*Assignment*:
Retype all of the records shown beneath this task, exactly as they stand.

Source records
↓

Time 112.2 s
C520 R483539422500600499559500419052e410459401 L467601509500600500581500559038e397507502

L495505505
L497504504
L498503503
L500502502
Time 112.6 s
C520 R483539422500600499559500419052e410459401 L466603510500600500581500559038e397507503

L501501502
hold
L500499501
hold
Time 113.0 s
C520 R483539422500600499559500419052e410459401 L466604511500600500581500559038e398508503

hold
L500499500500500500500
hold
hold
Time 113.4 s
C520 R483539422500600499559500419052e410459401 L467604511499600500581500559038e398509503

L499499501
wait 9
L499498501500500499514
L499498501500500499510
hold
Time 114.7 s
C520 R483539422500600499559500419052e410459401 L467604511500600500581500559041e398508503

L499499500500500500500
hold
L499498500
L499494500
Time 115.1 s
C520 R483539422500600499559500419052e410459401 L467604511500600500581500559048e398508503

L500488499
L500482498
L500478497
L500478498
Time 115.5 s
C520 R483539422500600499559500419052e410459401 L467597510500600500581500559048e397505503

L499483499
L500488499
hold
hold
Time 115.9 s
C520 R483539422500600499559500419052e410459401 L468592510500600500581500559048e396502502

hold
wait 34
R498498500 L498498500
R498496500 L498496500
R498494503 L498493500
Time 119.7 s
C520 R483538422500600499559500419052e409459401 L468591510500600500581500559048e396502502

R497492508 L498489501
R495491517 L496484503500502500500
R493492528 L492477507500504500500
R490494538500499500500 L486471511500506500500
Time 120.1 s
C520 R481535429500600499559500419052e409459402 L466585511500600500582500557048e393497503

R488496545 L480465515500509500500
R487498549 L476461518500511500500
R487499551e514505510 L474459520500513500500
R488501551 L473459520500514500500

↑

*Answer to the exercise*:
Time 112.2 s
C520 R483539422500600499559500419052e410459401 L467601509500600500581500559038e397507502

L495505505
L497504504
L498503503
L500502502
Time 112.6 s
C520 R483539422500600499559500419052e410459401 L466603510500600500581500559038e397507503

L501501502
hold
L500499501
hold
Time 113.0 s
C520 R483539422500600499559500419052e410459401 L466604511500600500581500559038e398508503

hold
L500499500500500500500
hold
hold
Time 113.4 s
C520 R483539422500600499559500419052e410459401 L467604511499600500581500559038e398509503

L499499501
wait 9
L499498501500500499514
L499498501500500499510
hold
Time 114.7 s
C520 R483539422500600499559500419052e410459401 L467604511500600500581500559041e398508503

L499499500500500500500
hold
L499498500
L499494500
Time 115.1 s
C520 R483539422500600499559500419052e410459401 L467604511500600500581500559048e398508503

L500488499
L500482498
L500478497
L500478498
Time 115.5 s
C520 R483539422500600499559500419052e410459401 L467597510500600500581500559048e397505503

L499483499
L500488499
hold
hold
Time 115.9 s
C520 R483539422500600499559500419052e410459401 L468592510500600500581500559048e396502502

hold
wait 34
R498498500 L498498500
R498496500 L498496500
R498494503 L498493500
Time 119.7 s
C520 R483538422500600499559500419052e409459401 L468591510500600500581500559048e396502502

R497492508 L498489501
R495491517 L496484503500502500500
R493492528 L492477507500504500500
R490494538500499500500 L486471511500506500500
Time 120.1 s
C520 R481535429500600499559500419052e409459402 L466585511500600500582500557048e393497503

R488496545 L480465515500509500500
R487498549 L476461518500511500500
R487499551e514505510 L474459520500513500500
R488501551 L473459520500514500500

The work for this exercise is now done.